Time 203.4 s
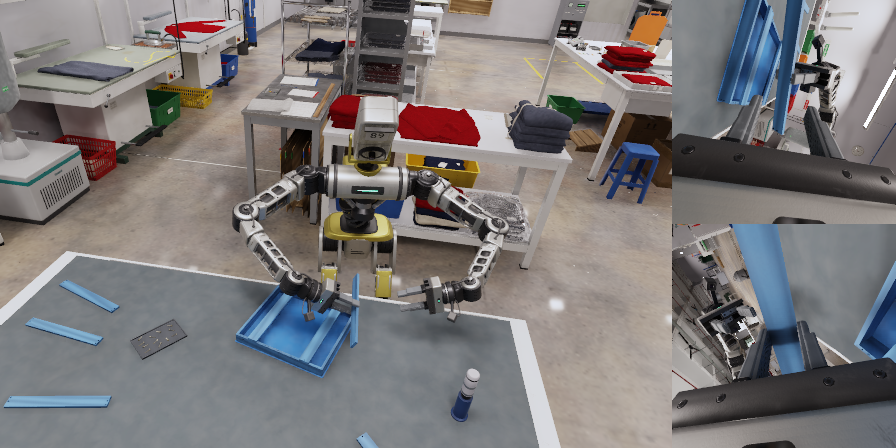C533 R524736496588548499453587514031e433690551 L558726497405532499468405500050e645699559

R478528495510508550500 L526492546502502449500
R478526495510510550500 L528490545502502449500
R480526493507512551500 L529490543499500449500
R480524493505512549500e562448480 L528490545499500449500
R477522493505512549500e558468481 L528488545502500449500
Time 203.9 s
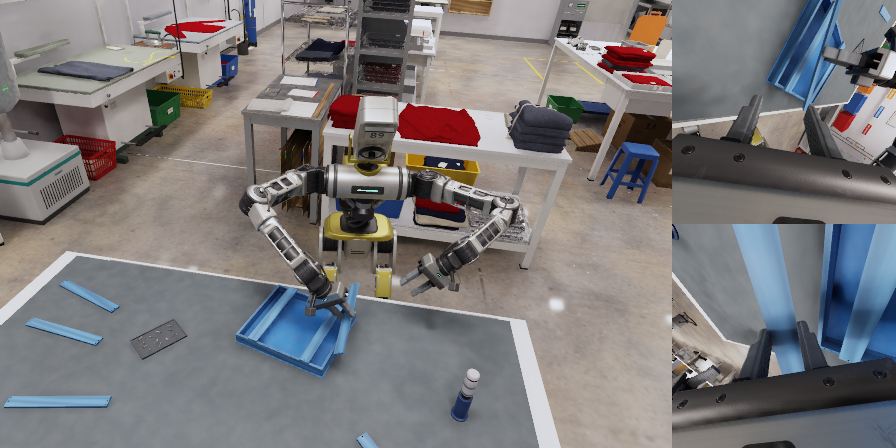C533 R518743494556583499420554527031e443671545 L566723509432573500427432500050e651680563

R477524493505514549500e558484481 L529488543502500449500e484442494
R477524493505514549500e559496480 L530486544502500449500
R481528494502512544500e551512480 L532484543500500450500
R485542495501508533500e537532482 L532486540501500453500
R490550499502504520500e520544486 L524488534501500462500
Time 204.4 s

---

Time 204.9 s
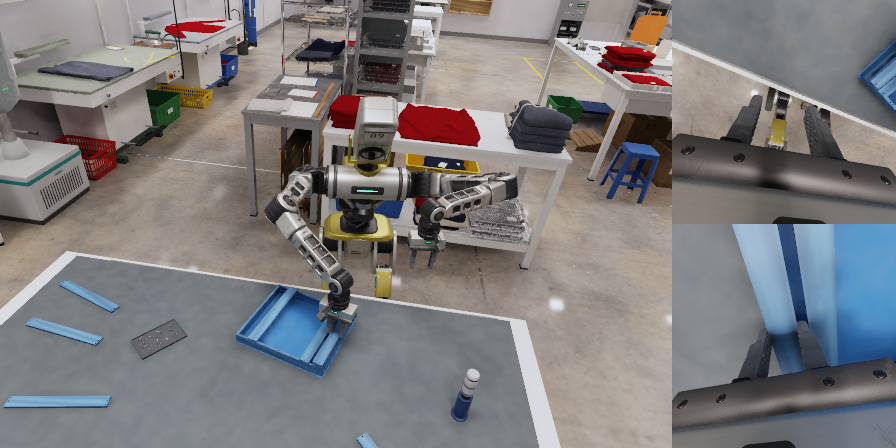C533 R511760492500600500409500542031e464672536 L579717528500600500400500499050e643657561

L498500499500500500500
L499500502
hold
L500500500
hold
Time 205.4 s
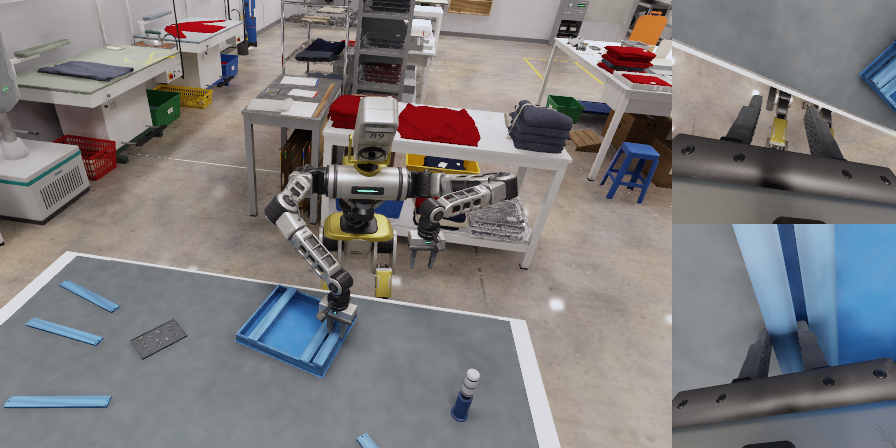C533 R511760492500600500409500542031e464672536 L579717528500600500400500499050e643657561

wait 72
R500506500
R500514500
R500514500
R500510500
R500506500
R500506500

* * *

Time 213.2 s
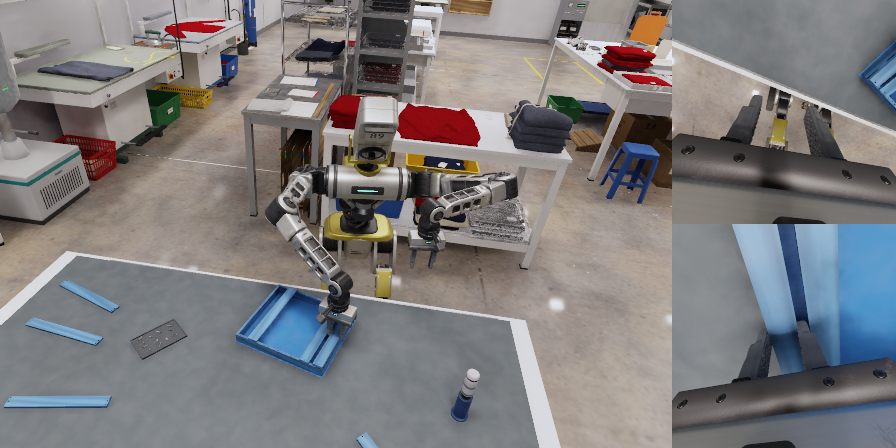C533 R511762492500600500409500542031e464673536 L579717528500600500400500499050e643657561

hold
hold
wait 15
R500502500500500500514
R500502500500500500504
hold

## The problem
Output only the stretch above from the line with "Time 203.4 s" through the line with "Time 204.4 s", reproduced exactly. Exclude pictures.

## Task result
Time 203.4 s
C533 R524736496588548499453587514031e433690551 L558726497405532499468405500050e645699559

R478528495510508550500 L526492546502502449500
R478526495510510550500 L528490545502502449500
R480526493507512551500 L529490543499500449500
R480524493505512549500e562448480 L528490545499500449500
R477522493505512549500e558468481 L528488545502500449500
Time 203.9 s
C533 R518743494556583499420554527031e443671545 L566723509432573500427432500050e651680563

R477524493505514549500e558484481 L529488543502500449500e484442494
R477524493505514549500e559496480 L530486544502500449500
R481528494502512544500e551512480 L532484543500500450500
R485542495501508533500e537532482 L532486540501500453500
R490550499502504520500e520544486 L524488534501500462500
Time 204.4 s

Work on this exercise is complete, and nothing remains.